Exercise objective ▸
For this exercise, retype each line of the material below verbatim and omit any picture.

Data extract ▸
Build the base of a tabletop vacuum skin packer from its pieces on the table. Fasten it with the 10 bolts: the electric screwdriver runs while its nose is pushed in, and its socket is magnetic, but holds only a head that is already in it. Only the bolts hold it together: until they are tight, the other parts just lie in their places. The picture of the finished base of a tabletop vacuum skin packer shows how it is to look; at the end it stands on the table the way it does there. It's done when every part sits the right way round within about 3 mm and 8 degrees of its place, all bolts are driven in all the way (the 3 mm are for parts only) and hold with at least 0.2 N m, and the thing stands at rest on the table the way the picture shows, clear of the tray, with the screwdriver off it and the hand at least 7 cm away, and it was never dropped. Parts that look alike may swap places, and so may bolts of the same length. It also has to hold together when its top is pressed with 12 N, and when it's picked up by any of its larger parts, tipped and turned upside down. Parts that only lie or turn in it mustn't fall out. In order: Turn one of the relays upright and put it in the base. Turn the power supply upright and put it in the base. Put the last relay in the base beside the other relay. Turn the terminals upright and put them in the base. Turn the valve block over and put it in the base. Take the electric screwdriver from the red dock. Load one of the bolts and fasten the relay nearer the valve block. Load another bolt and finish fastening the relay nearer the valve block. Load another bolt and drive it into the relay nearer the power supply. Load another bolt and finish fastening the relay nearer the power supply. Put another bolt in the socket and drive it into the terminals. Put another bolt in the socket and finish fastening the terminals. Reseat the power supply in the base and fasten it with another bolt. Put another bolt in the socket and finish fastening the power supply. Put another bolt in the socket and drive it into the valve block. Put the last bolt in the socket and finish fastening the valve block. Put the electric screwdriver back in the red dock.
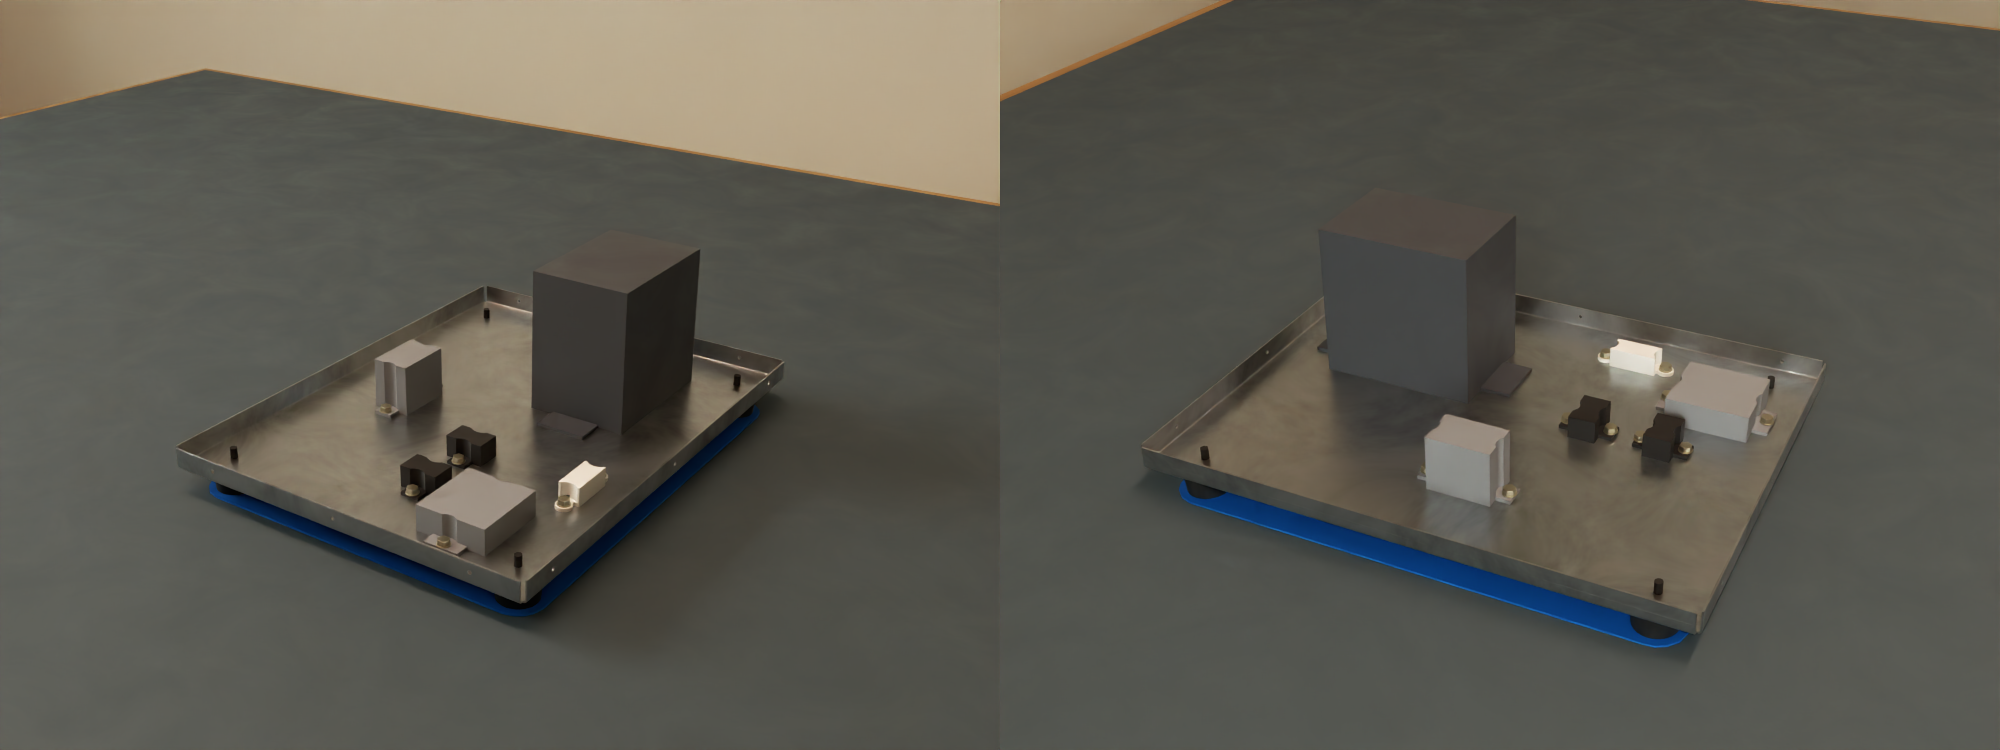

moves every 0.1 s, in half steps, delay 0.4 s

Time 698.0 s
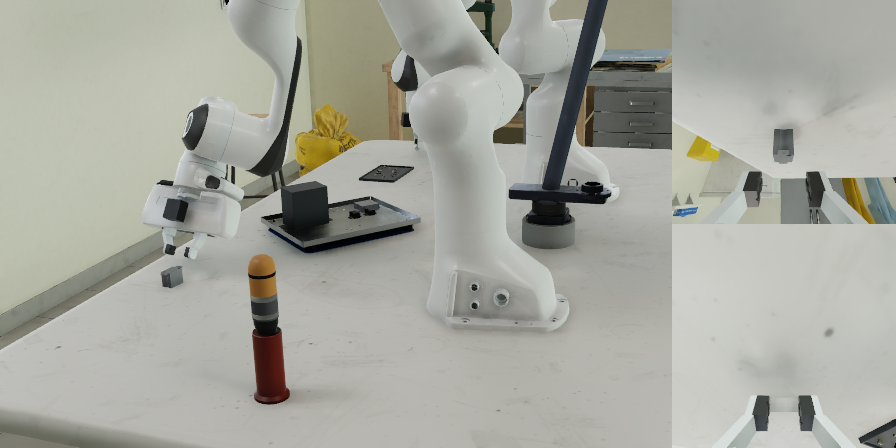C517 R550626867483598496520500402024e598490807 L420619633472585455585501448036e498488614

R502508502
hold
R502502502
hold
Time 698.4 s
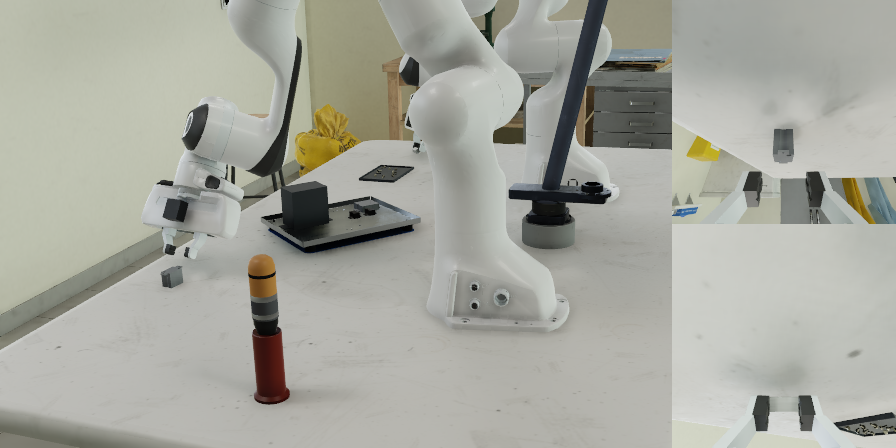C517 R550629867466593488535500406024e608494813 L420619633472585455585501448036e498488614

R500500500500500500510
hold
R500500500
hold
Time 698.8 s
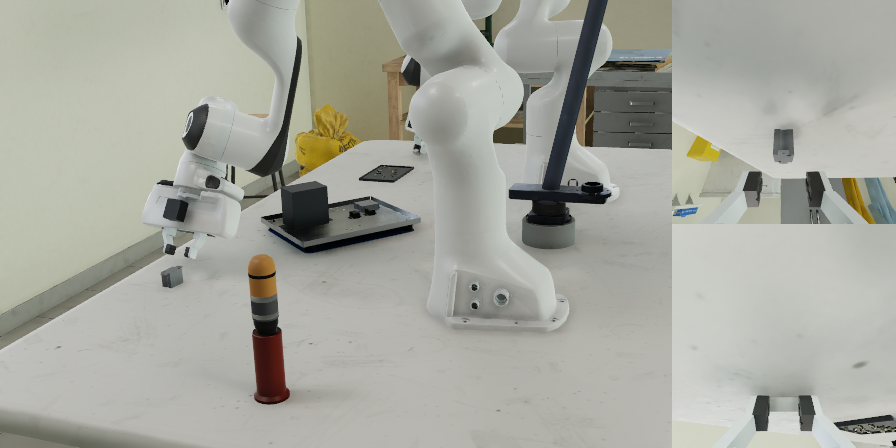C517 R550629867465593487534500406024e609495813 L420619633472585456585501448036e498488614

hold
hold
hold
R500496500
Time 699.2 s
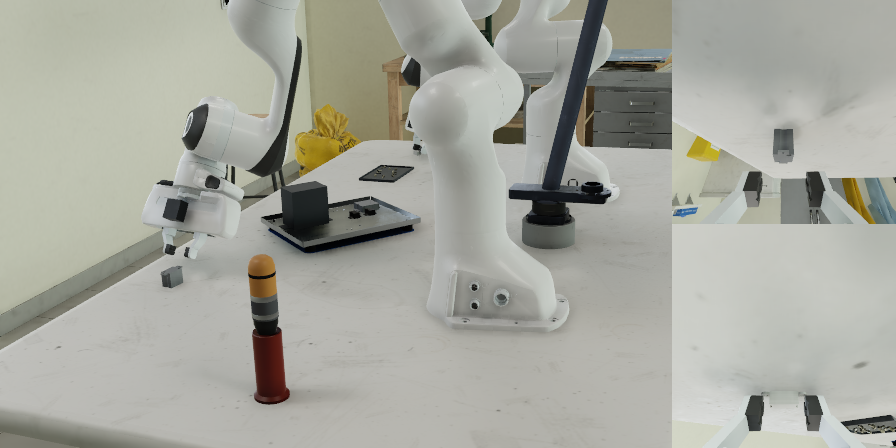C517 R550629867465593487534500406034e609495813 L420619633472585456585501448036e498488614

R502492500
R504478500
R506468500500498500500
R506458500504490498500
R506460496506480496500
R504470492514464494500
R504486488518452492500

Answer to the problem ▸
Build the base of a tabletop vacuum skin packer from its pieces on the table. Fasten it with the 10 bolts: the electric screwdriver runs while its nose is pushed in, and its socket is magnetic, but holds only a head that is already in it. Only the bolts hold it together: until they are tight, the other parts just lie in their places. The picture of the finished base of a tabletop vacuum skin packer shows how it is to look; at the end it stands on the table the way it does there. It's done when every part sits the right way round within about 3 mm and 8 degrees of its place, all bolts are driven in all the way (the 3 mm are for parts only) and hold with at least 0.2 N m, and the thing stands at rest on the table the way the picture shows, clear of the tray, with the screwdriver off it and the hand at least 7 cm away, and it was never dropped. Parts that look alike may swap places, and so may bolts of the same length. It also has to hold together when its top is pressed with 12 N, and when it's picked up by any of its larger parts, tipped and turned upside down. Parts that only lie or turn in it mustn't fall out. In order: Turn one of the relays upright and put it in the base. Turn the power supply upright and put it in the base. Put the last relay in the base beside the other relay. Turn the terminals upright and put them in the base. Turn the valve block over and put it in the base. Take the electric screwdriver from the red dock. Load one of the bolts and fasten the relay nearer the valve block. Load another bolt and finish fastening the relay nearer the valve block. Load another bolt and drive it into the relay nearer the power supply. Load another bolt and finish fastening the relay nearer the power supply. Put another bolt in the socket and drive it into the terminals. Put another bolt in the socket and finish fastening the terminals. Reseat the power supply in the base and fasten it with another bolt. Put another bolt in the socket and finish fastening the power supply. Put another bolt in the socket and drive it into the valve block. Put the last bolt in the socket and finish fastening the valve block. Put the electric screwdriver back in the red dock.

moves every 0.1 s, in half steps, delay 0.4 s

Time 698.0 s
C517 R550626867483598496520500402024e598490807 L420619633472585455585501448036e498488614

R502508502
hold
R502502502
hold
Time 698.4 s
C517 R550629867466593488535500406024e608494813 L420619633472585455585501448036e498488614

R500500500500500500510
hold
R500500500
hold
Time 698.8 s
C517 R550629867465593487534500406024e609495813 L420619633472585456585501448036e498488614

hold
hold
hold
R500496500
Time 699.2 s
C517 R550629867465593487534500406034e609495813 L420619633472585456585501448036e498488614

R502492500
R504478500
R506468500500498500500
R506458500504490498500
R506460496506480496500
R504470492514464494500
R504486488518452492500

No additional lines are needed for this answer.